- Reactron as depicted in Supergirl vol. 5 #26 (April 2008). Art by Drew Johnson and Lee Ferguson (pencillers), Ray Snyder and Marc Deering (inkers), and Brad Anderson (colorist).

Publication information
- Publisher: DC Comics
- First appearance: The Daring New Adventures of Supergirl #8 (June 1983)
- Created by: Paul Kupperberg (writer) Carmine Infantino (artist)

In-story information
- Alter ego: Benjamin K. Krullen
- Species: Metahuman
- Place of origin: Earth
- Team affiliations: Suicide Squad Nuclear Legion
- Abilities: Superhuman strength, stamina and durability Flight Nuclear blasts Body generates lethal radiation

= Reactron =

DC Comics supervillain

Reactron (Benjamin Krullen) is a supervillain who appears in comic books published by DC Comics, usually as an adversary of Supergirl.

==Publication history==
Reactron first appeared in The Daring New Adventures of Supergirl #8 (June 1983), in a story written by Paul Kupperberg and drawn by Carmine Infantino.

==Fictional character biography==
===Pre-Crisis===

Reactron as depicted in his early appearances.

Benjamin Krullen is a sergeant serving in the US Army during the Vietnam War, alongside Joshua Clay. When Krullen massacres the inhabitants of a Vietnamese village, the shock triggers the activation of Clay's metahuman powers. Clay seemingly destroys Krullen with his energy blasts, then goes AWOL.

Krullen, instead of being killed, is transformed into a being capable of generating radioactive energy and concussive blasts. Calling himself Reactron, the Living Reactor, he surfaces years later and attacks the Doom Patrol, then later fights Supergirl.

===Post-Crisis===
Reactron's origin and background are altered following the 1985 Crisis on Infinite Earths continuity reboot. he faces the Doom Patrol and Power Girl in his first appearance. Most of his pre-Crisis continuity is intact, but it is now said that his previous battles involved Power Girl instead of Supergirl. Seemingly destroyed after overloading on Negative Woman's energy, Reactron resurfaces unharmed as a member of the Suicide Squad.

Reactron, redesigned with a Gold Kryptonite heart, wreaks havoc alongside Metallo during the "New Krypton" storyline.

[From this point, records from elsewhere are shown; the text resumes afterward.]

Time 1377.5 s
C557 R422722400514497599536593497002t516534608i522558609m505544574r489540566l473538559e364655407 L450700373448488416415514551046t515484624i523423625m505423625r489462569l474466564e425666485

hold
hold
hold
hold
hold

Reactron reappears in the Superman: New Krypton storyline with a new costume and abilities. He is recruited by Sam Lane, equipped with a gold kryptonite heart, and partnered with Metallo. Reactron and Metallo attack the city of New Krypton, where Reactron kills Zor-El. Shortly afterward, Reactron kills himself, causing a chain reaction that destroys New Krypton and kills most of its inhabitants.

==Powers and abilities==
Reactron is a metahuman with the ability to generate nuclear radiation and concussive blasts. Reactron is also equipped with a gold kryptonite heart, which allows him to briefly remove the powers of Kryptonians.

==In other media==
Reactron appears in the Supergirl episode "Fight or Flight", portrayed by Chris Browning. This version is Ben Krull, a former nuclear engineer who was exposed to radiation amidst a terrorist attack that Superman thwarted, during which Ben's wife Alyssa died. Blaming Superman for her death, Ben built an advanced biomedical exo-suit that grants super-strength, the ability to fly, and fire energy blasts. In pursuit of his revenge, he attacks Supergirl, only to be defeated by her and arrested.